The Enterprise-D visits Starbase 179 and takes on some replacement crew as part of an Officer Exchange Program. Picard notes that Starfleet thinks it would be a good idea for someone from the Enterprise to participate as well—and mentions that there is a Klingon vessel, the Pagh, in the area that would agree to take on an exchange officer. Inspired, Riker volunteers to participate because "nobody's ever done it before." He has a slightly rocky start, but manages to develop a camaraderie with most of the crew of the Pagh. Most of the crew, anyway—the overly paranoid Captain Kargan is a different story.

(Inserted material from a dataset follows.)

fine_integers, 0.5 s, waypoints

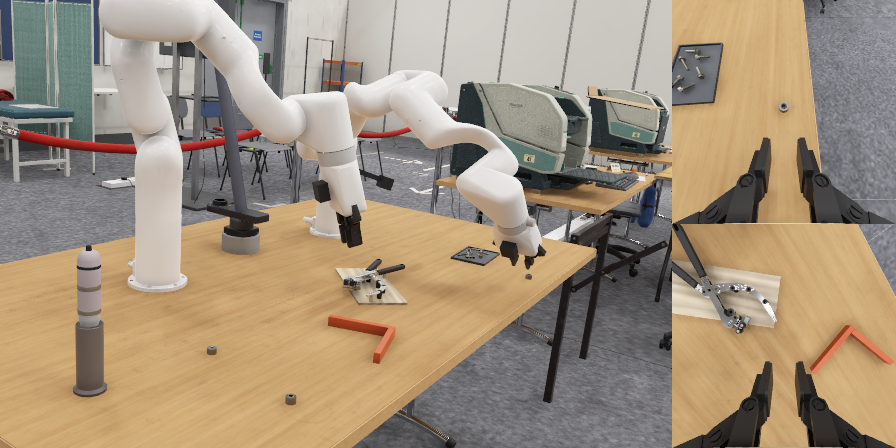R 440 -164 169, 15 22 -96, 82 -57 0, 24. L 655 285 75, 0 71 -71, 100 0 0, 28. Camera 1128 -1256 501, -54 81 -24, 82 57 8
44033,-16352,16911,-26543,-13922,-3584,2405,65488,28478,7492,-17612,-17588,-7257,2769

Meanwhile, the exchange officers on the Enterprise are adjusting. The overly-eager Ensign Mendon, a Benzite, irritates Worf with his constant suggestions for improvement and apparent arrogance, and when he discovers a potentially dangerous bacteria on both the hull of the Enterprise and the Pagh, he waits overly long to inform Picard of the discovery. When questioned, he states that it is a Benzite regulation to wait until they have a full analysis and resolution before reporting the problem. Picard informs him that if there is a potential for danger to the ship, he should inform the bridge immediately and continue his analysis. Upon discovering that the bacteria is chewing a hole in the hull, and that the Pagh is even more susceptible, the Enterprise changes course to intercept the Klingon ship to warn them of the potential danger.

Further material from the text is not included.